The town is investing round 2 million {dollars} within the new fleet of electrical carts, and in a warehouse that’s fitted with a photo voltaic powered charging station.
However the homeowners of Cartagena’s horse carriages are anxious.
They are saying that the municipal authorities is pushing them out of a enterprise they’ve spent many years constructing.
“We are not against a transition,” mentioned Miguel Angel Cortez, the proprietor of two horse carts that make round $150 per day. “But we need to know how we will be included.”
Cart homeowners mentioned they haven’t gotten any presents in writing from town authorities. However they’ve been to conferences the place there was some speak of a $10,000 fee to compensate them for his or her carriages.
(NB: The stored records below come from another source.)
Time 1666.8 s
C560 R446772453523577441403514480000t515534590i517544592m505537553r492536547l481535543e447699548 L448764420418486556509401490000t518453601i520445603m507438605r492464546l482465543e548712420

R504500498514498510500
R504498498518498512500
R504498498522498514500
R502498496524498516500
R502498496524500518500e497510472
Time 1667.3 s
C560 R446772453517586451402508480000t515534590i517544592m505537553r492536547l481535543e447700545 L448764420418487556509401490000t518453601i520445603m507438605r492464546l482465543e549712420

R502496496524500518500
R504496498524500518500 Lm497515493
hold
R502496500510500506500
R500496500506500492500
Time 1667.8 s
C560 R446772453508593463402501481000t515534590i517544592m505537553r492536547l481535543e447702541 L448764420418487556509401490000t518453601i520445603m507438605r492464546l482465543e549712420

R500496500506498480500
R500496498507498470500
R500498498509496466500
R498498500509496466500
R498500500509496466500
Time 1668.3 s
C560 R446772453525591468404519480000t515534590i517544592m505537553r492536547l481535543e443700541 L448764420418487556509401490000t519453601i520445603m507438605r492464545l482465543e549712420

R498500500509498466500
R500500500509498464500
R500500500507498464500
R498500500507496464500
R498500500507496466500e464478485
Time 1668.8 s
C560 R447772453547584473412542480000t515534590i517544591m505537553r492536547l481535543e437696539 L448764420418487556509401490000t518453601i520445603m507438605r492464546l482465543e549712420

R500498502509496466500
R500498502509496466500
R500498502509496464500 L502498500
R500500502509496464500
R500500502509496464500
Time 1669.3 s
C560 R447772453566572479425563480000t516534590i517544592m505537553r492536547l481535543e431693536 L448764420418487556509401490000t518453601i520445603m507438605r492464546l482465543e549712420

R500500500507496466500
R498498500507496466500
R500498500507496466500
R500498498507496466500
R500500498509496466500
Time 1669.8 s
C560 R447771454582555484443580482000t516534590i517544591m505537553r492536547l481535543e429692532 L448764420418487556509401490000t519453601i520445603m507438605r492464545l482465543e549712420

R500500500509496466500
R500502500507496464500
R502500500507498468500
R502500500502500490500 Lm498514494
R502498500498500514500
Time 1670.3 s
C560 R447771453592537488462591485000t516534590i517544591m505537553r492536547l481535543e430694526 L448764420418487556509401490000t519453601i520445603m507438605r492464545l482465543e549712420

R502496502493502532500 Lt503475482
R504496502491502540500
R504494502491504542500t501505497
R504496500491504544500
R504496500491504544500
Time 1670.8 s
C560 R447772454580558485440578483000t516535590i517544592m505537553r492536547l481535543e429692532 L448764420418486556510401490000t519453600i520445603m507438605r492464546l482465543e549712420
Cart homeowners say that will hardly compensate for his or her losses.
Cartagena’s mayor Domek Turbay, accuses the cart homeowners of “sabotaging” negotiations. He says that the municipal authorities is prepared to share the earnings of the brand new electrical autos with the horse cart homeowners. However to this point, there was no settlement between either side, and cart homeowners have threatened to sue town authorities for leaving them out of labor.
“I get the feeling that they are trying to take advantage of the situation,” Mayor Turbay informed NPR information.
Turbay says that vacationers will have the ability to experience on town’s new electrical carts without cost, for the following two months.
And among the carriage drivers — who at the moment work for cart homeowners — admit that they are going to apply for jobs driving the brand new electrical buggies.
However others are questioning if vacationers will wish to experience on electrical autos, even when they resemble nineteenth century carriages.
“People come to Cartagena for tradition,” says cart driver Cristian Munoz. “Without the horses, it’s not the same.”